E Love is a Mix Tape toma emprestada essa característica da música para que o autor resgate as lembranças do tempo em que conheceu e viveu com sua esposa, Renée Crist. Ambos eram jovens recém-formados e obcecados por música (e mix tapes, é óbvio), casaram cedo mas, infelizmente, tiveram apenas cinco anos para compartilharem essa paixão. Renée faleceu em maio de 1997, vítima de embolia pulmonar.1

O livro de Sheffield vem então com um “ponto final”, aquele adeus definitivo para poder continuar tocando a vida. Começa com ele já viúvo encontrando uma fita de 1993 e, ao escutá-la, lembranças de sua vida com Renée começam a surgir, descrevendo como eles eram quando se conheceram, com comentários sobre as canções das fitas intercalados com suas recordações.

1991. The year punk broke. The palindrome year. In the Planet of the Apes movies, it was the year of the ape revolution, but I’ll settle for the 1991 we got. This was the year we got married. We knew it would be a big deal, and it was. The next few years were a rush. It was a glorious time for pop culture, the decade of Nirvana and Lollapalooza and Clueless and My So-Called Life and Sassy and Pulp Fiction and Greg Maddux and Garth Brooks and Green Day and Drew and Dre and Snoop and Wayne’s World. It was the decade Johnny Depp got his Winona Forever tattoo, the decade Beavis and Butthead got butt-shaped tattoos on their butts. It was the decade of Kurt Cobain and Shania Twain and Taylor Dayne and Brandy Chastain. The boundaries of American culture were exploding, and music was leading the way. (…) Nirvana was all over the radio. Corporate rock was dead. On 90210, Dylan and Kelly were making out on the beach to “Damn, I Wish I Was Your Lover”. We were young and in love and the world was changing.”

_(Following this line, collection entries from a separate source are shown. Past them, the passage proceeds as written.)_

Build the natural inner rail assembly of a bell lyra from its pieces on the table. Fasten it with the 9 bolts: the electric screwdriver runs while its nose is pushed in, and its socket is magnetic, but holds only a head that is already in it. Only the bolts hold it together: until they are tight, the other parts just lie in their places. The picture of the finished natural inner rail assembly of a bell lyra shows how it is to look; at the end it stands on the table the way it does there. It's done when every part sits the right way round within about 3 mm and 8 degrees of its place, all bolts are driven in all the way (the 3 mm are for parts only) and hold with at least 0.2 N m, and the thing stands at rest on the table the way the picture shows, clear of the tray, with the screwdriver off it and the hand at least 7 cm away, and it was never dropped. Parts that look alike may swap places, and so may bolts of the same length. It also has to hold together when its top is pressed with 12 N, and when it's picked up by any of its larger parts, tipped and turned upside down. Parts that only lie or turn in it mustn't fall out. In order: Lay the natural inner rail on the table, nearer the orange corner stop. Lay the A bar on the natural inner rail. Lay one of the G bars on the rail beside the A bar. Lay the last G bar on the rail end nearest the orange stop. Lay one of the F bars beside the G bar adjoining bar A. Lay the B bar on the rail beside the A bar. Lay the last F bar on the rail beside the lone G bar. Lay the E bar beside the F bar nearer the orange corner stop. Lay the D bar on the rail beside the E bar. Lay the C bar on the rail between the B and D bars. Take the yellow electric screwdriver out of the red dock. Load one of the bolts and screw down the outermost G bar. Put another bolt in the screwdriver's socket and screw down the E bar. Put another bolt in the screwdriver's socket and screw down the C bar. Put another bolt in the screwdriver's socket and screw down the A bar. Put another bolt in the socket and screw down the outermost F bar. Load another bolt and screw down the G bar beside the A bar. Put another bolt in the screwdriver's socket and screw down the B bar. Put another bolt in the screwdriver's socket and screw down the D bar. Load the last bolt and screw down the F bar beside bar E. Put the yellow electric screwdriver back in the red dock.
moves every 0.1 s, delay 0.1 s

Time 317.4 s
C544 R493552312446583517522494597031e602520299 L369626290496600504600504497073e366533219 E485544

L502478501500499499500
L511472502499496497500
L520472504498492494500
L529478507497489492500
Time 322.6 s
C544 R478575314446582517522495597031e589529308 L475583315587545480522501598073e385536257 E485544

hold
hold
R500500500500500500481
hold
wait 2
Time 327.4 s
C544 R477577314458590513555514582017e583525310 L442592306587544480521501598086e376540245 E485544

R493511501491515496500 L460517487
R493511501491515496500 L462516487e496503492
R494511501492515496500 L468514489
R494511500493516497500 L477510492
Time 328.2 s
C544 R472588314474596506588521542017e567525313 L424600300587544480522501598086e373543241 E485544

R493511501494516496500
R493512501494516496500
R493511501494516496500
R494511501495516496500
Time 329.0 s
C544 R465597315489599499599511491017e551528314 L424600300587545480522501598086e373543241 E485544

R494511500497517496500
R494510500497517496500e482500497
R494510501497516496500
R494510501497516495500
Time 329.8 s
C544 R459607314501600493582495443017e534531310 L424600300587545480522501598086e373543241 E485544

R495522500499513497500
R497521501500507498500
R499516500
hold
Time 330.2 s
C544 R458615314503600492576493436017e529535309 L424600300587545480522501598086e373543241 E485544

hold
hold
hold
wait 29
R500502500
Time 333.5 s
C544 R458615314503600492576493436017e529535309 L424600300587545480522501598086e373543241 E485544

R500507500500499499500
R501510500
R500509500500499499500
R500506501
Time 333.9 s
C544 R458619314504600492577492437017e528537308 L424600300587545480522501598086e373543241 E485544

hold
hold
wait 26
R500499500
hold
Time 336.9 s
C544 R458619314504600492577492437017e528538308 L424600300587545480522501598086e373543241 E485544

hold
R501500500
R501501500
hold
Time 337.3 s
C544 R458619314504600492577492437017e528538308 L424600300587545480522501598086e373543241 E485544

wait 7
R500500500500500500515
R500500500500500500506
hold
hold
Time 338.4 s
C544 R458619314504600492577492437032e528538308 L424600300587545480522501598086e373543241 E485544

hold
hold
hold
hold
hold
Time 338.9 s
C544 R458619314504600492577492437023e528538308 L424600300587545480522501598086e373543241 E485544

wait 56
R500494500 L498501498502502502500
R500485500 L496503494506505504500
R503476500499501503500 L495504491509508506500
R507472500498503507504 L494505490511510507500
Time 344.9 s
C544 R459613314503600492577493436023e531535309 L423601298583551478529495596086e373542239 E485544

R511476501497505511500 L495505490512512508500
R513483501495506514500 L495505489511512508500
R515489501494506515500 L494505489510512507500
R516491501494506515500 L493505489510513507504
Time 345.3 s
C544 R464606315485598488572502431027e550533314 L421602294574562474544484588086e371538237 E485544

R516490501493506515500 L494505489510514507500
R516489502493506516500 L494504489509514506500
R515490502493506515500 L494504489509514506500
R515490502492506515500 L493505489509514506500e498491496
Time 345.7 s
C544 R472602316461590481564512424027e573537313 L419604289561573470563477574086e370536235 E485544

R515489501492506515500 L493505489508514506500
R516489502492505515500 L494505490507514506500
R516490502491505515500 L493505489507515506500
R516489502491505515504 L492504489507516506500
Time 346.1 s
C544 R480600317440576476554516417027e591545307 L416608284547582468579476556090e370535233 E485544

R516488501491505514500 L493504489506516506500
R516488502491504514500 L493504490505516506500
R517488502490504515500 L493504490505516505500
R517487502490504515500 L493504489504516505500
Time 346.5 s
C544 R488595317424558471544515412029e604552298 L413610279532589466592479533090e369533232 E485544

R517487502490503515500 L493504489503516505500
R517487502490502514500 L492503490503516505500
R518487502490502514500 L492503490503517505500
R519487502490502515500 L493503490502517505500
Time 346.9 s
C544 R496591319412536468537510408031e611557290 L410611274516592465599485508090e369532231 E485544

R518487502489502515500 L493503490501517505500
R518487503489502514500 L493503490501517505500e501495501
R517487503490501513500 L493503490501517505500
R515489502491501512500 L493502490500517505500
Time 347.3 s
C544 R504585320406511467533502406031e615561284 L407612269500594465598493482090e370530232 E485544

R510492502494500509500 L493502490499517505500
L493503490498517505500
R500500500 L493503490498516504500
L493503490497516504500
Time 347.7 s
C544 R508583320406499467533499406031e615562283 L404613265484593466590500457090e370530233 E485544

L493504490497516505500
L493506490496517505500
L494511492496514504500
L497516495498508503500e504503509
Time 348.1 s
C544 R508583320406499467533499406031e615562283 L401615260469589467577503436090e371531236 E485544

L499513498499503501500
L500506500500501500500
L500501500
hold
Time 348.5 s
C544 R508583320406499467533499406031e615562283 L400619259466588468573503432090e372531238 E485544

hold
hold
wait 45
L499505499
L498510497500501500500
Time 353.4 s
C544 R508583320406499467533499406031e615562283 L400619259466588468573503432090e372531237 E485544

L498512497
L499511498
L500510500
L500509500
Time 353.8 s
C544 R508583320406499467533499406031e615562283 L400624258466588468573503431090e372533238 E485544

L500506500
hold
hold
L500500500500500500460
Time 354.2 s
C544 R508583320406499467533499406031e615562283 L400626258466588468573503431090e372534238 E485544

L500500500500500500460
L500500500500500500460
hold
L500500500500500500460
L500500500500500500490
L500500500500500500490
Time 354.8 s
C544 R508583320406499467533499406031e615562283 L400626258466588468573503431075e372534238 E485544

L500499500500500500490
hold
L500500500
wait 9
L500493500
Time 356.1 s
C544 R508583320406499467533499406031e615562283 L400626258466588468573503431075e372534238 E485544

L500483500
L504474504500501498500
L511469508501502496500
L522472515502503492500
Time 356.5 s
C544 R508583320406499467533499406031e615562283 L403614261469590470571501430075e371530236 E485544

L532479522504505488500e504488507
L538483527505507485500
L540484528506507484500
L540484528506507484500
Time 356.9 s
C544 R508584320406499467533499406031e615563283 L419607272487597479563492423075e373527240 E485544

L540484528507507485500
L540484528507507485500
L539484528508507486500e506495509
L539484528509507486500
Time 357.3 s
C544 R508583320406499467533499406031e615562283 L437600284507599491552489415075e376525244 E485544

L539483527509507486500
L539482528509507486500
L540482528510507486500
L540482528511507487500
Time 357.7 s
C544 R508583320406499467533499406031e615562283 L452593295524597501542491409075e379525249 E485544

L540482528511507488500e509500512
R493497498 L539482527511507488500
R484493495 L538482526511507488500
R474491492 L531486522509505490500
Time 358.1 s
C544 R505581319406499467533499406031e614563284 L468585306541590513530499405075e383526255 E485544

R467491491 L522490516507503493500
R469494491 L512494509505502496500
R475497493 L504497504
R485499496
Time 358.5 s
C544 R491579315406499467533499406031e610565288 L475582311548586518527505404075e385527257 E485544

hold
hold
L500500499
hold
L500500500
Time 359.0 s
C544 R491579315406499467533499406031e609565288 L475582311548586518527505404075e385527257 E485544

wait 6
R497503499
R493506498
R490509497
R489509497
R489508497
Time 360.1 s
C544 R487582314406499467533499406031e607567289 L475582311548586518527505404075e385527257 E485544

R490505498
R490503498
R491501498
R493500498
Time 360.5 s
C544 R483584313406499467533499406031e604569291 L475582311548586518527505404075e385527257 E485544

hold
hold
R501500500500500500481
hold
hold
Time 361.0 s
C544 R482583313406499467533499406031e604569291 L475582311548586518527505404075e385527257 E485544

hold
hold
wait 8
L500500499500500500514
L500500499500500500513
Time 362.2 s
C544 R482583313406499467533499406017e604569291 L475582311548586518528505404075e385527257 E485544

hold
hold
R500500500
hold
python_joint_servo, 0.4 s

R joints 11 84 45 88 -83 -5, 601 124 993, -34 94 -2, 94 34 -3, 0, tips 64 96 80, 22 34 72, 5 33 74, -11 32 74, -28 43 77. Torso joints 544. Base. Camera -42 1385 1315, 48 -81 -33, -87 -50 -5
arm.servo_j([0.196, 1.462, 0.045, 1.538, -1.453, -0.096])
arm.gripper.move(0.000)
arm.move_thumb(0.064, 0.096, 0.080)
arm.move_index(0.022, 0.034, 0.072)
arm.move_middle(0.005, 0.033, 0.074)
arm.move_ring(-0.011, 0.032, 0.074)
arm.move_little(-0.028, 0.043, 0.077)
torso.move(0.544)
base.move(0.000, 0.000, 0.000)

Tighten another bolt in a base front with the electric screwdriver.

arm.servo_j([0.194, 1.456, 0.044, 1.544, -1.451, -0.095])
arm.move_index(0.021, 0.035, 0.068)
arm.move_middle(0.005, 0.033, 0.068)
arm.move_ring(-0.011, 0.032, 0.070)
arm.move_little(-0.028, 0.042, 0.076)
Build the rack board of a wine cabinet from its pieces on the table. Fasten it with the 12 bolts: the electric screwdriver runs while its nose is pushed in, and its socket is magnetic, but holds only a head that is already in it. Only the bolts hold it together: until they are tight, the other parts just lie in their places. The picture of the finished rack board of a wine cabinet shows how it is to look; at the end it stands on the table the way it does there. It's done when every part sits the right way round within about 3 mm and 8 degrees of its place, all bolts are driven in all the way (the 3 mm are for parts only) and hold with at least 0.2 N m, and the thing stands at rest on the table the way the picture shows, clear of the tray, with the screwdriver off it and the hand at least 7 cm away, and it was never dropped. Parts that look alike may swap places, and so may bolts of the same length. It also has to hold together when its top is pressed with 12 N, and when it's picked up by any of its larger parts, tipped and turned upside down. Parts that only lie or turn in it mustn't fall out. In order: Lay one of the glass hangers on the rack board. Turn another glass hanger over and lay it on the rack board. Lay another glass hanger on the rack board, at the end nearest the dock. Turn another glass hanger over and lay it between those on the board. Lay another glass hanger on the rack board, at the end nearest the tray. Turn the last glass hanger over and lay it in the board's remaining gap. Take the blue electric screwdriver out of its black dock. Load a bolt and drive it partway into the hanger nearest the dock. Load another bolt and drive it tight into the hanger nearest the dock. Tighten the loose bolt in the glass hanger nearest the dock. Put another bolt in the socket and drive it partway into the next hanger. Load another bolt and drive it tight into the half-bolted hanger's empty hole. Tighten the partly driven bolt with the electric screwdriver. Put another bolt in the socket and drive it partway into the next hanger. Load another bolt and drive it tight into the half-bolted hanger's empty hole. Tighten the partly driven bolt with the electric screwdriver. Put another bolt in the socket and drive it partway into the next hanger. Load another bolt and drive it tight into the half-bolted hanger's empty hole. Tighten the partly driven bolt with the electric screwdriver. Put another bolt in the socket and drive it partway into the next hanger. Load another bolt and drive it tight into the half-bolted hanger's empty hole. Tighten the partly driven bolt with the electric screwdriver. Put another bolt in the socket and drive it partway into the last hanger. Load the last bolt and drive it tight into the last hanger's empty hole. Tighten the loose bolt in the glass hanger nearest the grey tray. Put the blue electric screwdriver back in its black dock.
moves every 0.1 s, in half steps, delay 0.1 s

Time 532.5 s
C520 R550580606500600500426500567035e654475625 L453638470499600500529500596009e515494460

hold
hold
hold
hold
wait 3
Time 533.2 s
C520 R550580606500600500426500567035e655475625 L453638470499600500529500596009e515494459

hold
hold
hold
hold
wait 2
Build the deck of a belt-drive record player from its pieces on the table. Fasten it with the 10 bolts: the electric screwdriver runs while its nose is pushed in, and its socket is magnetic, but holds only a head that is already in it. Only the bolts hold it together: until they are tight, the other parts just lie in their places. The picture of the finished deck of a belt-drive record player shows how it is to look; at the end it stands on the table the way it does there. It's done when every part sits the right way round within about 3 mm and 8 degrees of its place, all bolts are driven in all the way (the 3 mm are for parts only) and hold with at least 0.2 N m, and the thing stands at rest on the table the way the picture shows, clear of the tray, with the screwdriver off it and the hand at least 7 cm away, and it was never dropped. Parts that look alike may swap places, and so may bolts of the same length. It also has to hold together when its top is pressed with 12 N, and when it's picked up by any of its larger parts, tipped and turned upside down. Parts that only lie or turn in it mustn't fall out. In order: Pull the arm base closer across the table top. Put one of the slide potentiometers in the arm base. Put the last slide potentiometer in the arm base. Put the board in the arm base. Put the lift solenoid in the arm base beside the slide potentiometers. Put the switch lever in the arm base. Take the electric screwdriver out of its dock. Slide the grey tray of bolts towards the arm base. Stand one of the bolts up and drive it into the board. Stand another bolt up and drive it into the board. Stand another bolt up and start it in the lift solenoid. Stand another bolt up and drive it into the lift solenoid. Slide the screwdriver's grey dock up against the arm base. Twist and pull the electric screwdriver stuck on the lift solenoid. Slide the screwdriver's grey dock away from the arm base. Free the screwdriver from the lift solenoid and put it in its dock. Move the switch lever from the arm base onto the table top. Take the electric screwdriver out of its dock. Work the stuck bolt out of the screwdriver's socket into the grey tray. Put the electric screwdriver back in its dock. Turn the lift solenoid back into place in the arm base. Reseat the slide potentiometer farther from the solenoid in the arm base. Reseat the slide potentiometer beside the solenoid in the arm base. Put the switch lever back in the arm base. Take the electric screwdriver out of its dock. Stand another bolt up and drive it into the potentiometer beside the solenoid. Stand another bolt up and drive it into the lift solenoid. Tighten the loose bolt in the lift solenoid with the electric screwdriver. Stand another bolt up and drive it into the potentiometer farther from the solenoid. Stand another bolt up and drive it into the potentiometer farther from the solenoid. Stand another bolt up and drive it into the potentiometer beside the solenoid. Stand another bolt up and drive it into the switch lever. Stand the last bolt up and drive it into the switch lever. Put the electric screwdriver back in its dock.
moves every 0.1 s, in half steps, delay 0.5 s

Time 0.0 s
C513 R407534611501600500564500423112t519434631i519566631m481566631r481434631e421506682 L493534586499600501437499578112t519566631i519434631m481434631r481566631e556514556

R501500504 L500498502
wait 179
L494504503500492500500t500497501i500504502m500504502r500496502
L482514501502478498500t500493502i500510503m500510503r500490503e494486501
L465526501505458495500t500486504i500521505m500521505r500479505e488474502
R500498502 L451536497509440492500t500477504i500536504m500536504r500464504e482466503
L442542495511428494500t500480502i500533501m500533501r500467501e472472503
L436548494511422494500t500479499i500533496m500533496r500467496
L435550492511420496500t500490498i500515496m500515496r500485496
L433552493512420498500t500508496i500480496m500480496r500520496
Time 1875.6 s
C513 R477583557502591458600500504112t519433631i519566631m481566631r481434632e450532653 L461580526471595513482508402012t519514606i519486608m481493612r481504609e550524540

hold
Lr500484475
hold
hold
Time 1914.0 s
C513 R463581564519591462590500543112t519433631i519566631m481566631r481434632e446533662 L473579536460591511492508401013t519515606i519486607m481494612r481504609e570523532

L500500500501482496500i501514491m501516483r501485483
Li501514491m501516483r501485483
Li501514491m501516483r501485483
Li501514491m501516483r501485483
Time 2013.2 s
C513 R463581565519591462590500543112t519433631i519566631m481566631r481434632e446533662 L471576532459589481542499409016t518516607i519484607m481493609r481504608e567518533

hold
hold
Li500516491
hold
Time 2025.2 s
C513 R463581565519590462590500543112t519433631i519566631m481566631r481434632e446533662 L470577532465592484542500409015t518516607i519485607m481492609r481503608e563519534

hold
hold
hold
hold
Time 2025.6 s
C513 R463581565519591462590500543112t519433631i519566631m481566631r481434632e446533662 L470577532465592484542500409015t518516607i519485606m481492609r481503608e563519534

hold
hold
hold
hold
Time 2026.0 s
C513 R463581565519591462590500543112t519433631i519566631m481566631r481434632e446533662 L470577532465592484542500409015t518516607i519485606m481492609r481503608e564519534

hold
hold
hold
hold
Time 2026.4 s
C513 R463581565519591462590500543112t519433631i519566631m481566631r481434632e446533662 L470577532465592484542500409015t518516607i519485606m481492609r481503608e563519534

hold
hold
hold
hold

(E assim com um parágrafo o Sheffield faz um melhor trabalho de recuperação da década de 90 do que os autores de O Futuro de Nós Dois, pans.)

Rob e Renée
Rob e Renée

Sheffield segue com sua história através de mix tapes, começando pela primeiríssima que ele gravara com o pai em 1979, com Hey Jude dos Beatles cobrindo os dois lados da fita, que serve para explicar sua simpatia pelo formato (incluindo aí uma lista bem engraçada de tipos de mix tapes) para depois com um salto através das fitas ir contando cronologicamente sua história com Renée (e um pouco da sua vida após a perda da esposa). É legal notar pelo livro que Sheffield não estava atento só ao gosto musical de Renée, mas de outras tantas peculiaridades que faziam dela quem ela era. “But if Renée was trying to make herself unforgettable, she was doing it right.” E é o que faz seu coração ficar bem apertado quando ele chega naquele maio de 97. Sim, ela é endeusada por ele e mesmos seus defeitos surgem como qualidades, mas você espera exatamente o que em um livro assim? Que ele reclame que ela deixava calcinha pendurada no chuveiro? Não há espaço para esse tipo de coisa aqui.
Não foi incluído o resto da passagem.